Mouad toonde zich duidelijk opgelucht en samen hadden we de hoeveelheid regels afgesproken, die Mouad de eerstvolgende les 10x handgeschreven bij mij zou inleveren: "Ik mag niet schelden, want dat creëert onrust. Daardoor wordt het leerproces van mijzelf en anderen verstoord. Als ik me gedraag zoals het hoort, hoef ik deze kinderachtige strafregels niet te schrijven."

Vanochtend was die eerstvolgende les en Mouad had zijn strafregels niet bij zich. Ik had me wèl aan mijn deel van de afspraak gehouden. Daarom kreeg Mouad (hij protesteerde overigens niet) er 5x extra schrijven bij. En nu was hij er blijkbaar weer bij een andere leraar uitgestuurd...
Ik besluit een gesprekje met hem te voeren en vraag aan de dienstdoende collega of Mouad even op de gang mag komen.
"Mouad, wat is er aan de hand, jongen? Gaat het wel goed met je? Eerst heb je je strafwerk niet af en nu ben je er door iemand uitgestuurd. Ik maak me zorgen over je."
Hij kijkt me aan met zijn bruine ogen en dan richt hij zijn blik snel naar beneden, hevig knipperend. Gaat hij nou huilen?
"Vertel eens, wat is er gebeurd dat je nu niet in de les bent?" dring ik aan.
En dan komt er een heel verhaal, waaruit moet blijken dat Mouad er eigenlijk part noch deel aan heeft. Het zijn allemaal omstandigheden buiten hem om, andere leerlingen die hem erin hebben geluisd, de juffrouw die het niet goed in de gaten heeft, etc. etc. etc. Hij is geëmotioneerd en heeft er natte ogen van gekregen. Af en toe biggelt er een traan over zijn wangen, die hij dan verwoed wegveegt.
"Misschien moeten we nu toch maar je ouders bellen, want die kunnen je dan helpen om je tas in te pakken, zodat je in ieder geval de juiste spullen bij je hebt."
Zijn ogen zijn heel donker als hij me aankijkt en met met een verstrakt lijf zegt: "U begrijpt het niet! Moslim-ouders zijn niet als Nederlandse ouders! Ze gaan mij niet helpen. Mijn moeder zegt dat ik het zelf moet doen en mijn vader wordt alleen maar boos."
Zodra hij is uitgebriesd steekt hij zijn handen in zijn zakken. Zijn blik gaat naar beneden. Met zijn rechtervoet trapt hij machteloos tegen de muur. Als ik mijn hand op zijn schouder leg, voel ik hoe hij zich weer wat ontspant.
"Maar je bent toch nog een kind, Mouad?

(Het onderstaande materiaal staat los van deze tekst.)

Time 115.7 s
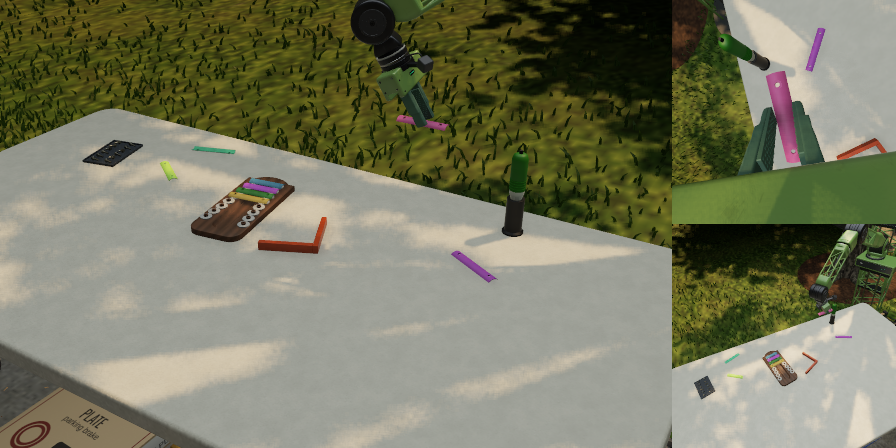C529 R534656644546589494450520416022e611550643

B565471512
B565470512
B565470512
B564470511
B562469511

Je ouders mòeten je toch helpen?"
"Mijn ouders hebben geen opleiding gehad. Die zijn nooit naar school geweest. Die weten er niks van. Als ik het niet goed doe op school en meester gaat bellen, dan krijg ik alleen maar problemen... Mijn vader...."
"Wat is er met je vader?"
Geen reactie. Mouad kijkt me niet aan en zwijgt.

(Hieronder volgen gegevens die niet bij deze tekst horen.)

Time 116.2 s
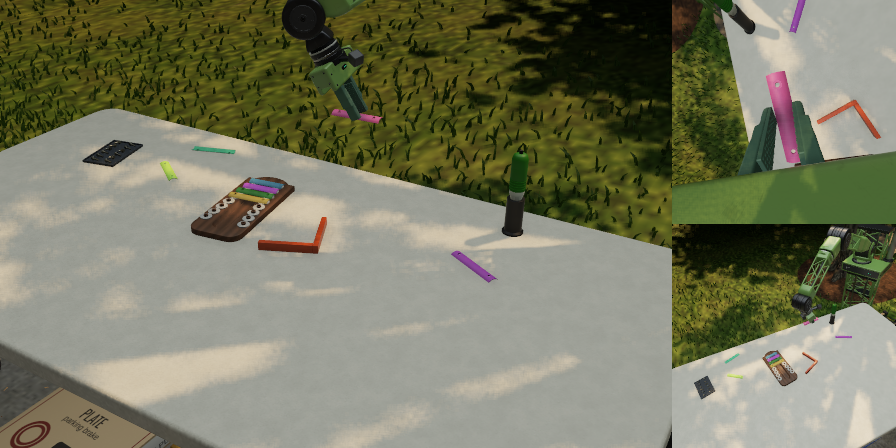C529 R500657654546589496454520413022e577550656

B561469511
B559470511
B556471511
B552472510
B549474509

"Wordt je vader heel erg boos op je?"
"Ik zei toch dat moslim-ouders anders zijn dan Nederlandse ouders?!"
"Slaat hij je als hij boos op je wordt?"
Blik naar beneden, knikkend koppie.
Ojee.
"Geeft hij je dan een tikje of slaat hij je op je hoofd ofzo? Dat het echt flink pijn doet?" Mouad knikt weer.

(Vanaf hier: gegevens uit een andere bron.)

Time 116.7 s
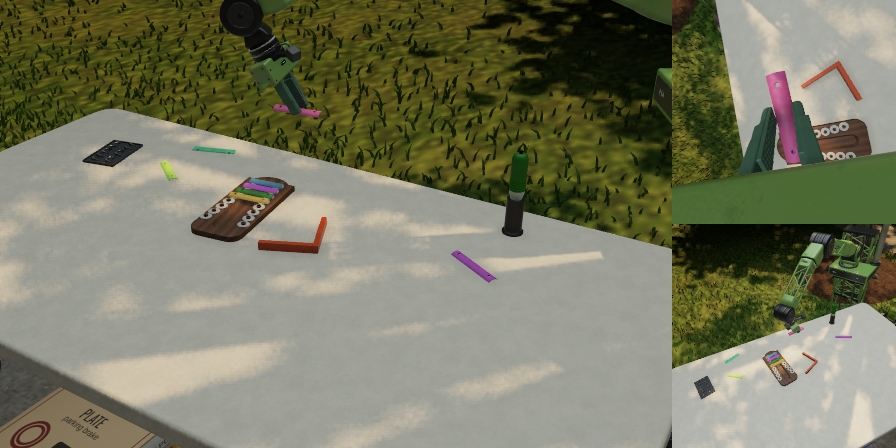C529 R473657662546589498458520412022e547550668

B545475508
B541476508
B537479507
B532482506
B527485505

"Soms duwt hij me... en dan val ik op de grond en..."
Z'n stem wordt nu heel iel. Ik kan hem nog maar net verstaan.
"En dan schopt hij je?" vraag ik door.
Terwijl ik het nare tafereel in gedachten voor me zie, realiseer ik me dat ik niet ben opgeleid voor dit soort gesprekken. Ik kan niet nagaan of hij de waarheid spreekt. Maar iets zegt me dat ik het risico niet mag nemen om hem niet te geloven, om hem in de steek te laten. Dat zou namelijk oneindig veel schadelijker zijn dan wanneer ik misschien achteraf moet vaststellen dat hij me iets op de mouw staat te spelden.
Mouad knikt weer, terwijl hij nog steeds naar de grond kijkt en de tranen langzaam op zijn trui druppen.
"Ach jochie toch," zeg ik en geef hem een aai over zijn stugge haar. Heel even staan we zo zwijgend naast elkaar in de lange, hoge gang van de school.
"Gaat meester nou naar huis bellen of u?" vraagt hij dan.
"Maakt dat verschil?"
"Ja, want meester heeft het alleen over de dingen die fout gaan. En u zegt het ook als het goed gaat."
"Als meester gaat bellen, zal ik ervoor zorgen dat hij ook de goede dingen noemt. En ik zal hem in ieder geval vertellen wat wij nu besproken hebben, want het is belangrijk dat hij dat ook weet... Zullen we het zo afspreken?"
"Morgen lever ik mijn strafwerk in, juffrouw. Of misschien straks in de grote pauze. Ik denk dat ik het nog wel afkrijg."
"Heel goed, Mouad, want dan is dat tenminste opgelost."
"Vertelt u het niet aan andere kinderen?"
Ik schud mijn hoofd en steek mijn hand naar hem uit. Hij legt de zijne erin, we kijken elkaar even aan en dan hij loopt het lokaal weer binnen.
Ik ga op zoek naar zijn mentor.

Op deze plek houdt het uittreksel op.